4. Word-level diff rendering

This is where the sentence pair becomes useful. The browser receives both strings and runs a word-level diff algorithm. Removed words get a red highlight, inserted words get green. The user never has to read two sentences and mentally spot the difference — it is immediately visible.

This only works because of the context constraint we enforce in step 2. If the model rephrases the whole sentence, the diff lights up everywhere and becomes useless. By anchoring the surrounding context, the diff highlights exactly the 1-3 words that actually changed.

Why sentence pairs, not full rewrites

The obvious approach to AI proofreading is: send the text to the model, get back the corrected version, diff the whole thing. We tried this early on. It does not work, for three reasons.

First, the model reformulates sentences it considers "unclear" even when there is no actual error. A whole-page diff between original and model output becomes a wall of red and green with no way to distinguish corrections from rewrites.

Second, cost scales with document length because you are asking the model to output the entire corrected text. With sentence pairs, the model only outputs sentences that contain errors. For a clean page, the response is essentially empty.

Third, aligning a full-text diff back to the original document layout is genuinely hard. With sentence pairs, each correction is self-contained and maps to a specific page.

Streaming results to the user

Proofreading a 40-page document takes 30-60 seconds depending on content density. Making the user stare at a loading spinner for that long is unacceptable.

Instead, the upload returns a results page immediately — showing document statistics (page count, word count) while analysis runs in the background. Pages are analyzed concurrently, bounded to avoid overwhelming the model API. As each page completes, its corrections are pushed to the browser as events. Cards animate in one by one, error counters update in real time.

The user starts reading corrections for one part of the document while the rest is still being processed. Time-to-first-result drops from 30+ seconds to 2-3 seconds.

Dealing with messy PDFs

Academic PDFs are the primary use case, and they are hostile to text extraction. The hyphenation problem is the biggest: typesetting systems break words across lines and insert hyphens. When you extract the text, you get broken words. The model sees these and "corrects" them, which is not a correction — it is an extraction artifact.

We handle this at two levels.
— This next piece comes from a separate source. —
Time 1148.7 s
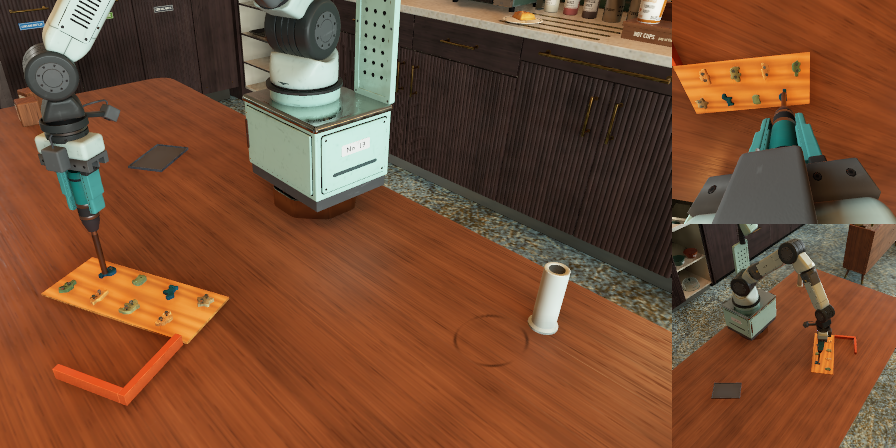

The prompt explicitly instructs the model to ignore hyphenated words that look like line breaks. This eliminates about 70% of false positives. The remaining 30% are caught by the post-processing filter that normalizes both strings and compares them.

The tricky edge case: a sentence that has both a real error and a line-break artifact. The model returns one correction that fixes both. The filter detects this, reconstructs both strings without the artifact, confirms the real error still exists, and keeps the correction with cleaned text.

What we learned

The key insight is that the hard part of AI proofreading is not finding errors — language models are good at that. The hard part is presenting corrections in a way that humans can quickly evaluate. A list of "here is what was wrong" is not enough. You need to show the exact change in its original context, with the difference highlighted at word level.

This requires constraining the model output carefully: same context, minimal changes, structured format. And it requires a post-processing layer that catches the cases where the model ignores those constraints. The model is the engine, but the pipeline around it is what makes the product usable.

"The hard part of AI proofreading is not finding errors. It is showing corrections in a way humans can evaluate in seconds."